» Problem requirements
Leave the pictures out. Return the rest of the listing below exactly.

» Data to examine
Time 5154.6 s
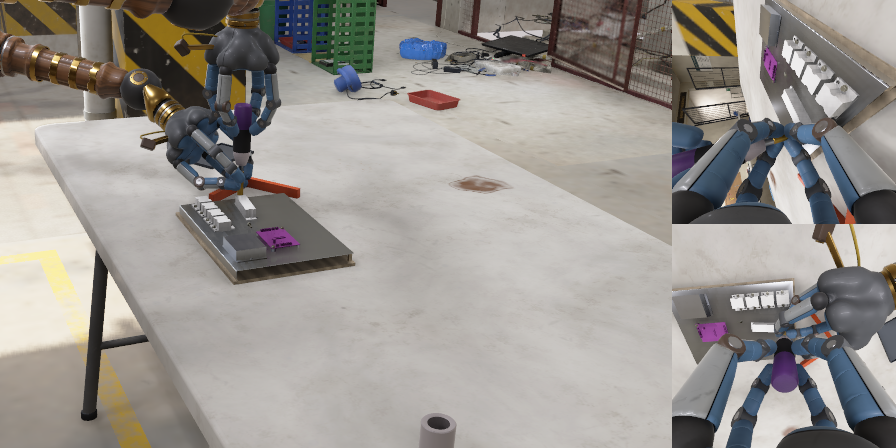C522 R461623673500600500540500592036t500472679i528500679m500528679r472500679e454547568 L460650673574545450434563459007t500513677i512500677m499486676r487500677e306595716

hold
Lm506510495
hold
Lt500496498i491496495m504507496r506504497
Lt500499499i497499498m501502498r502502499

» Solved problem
Time 5154.6 s
C522 R461623673500600500540500592036t500472679i528500679m500528679r472500679e454547568 L460650673574545450434563459007t500513677i512500677m499486676r487500677e306595716

hold
Lm506510495
hold
Lt500496498i491496495m504507496r506504497
Lt500499499i497499498m501502498r502502499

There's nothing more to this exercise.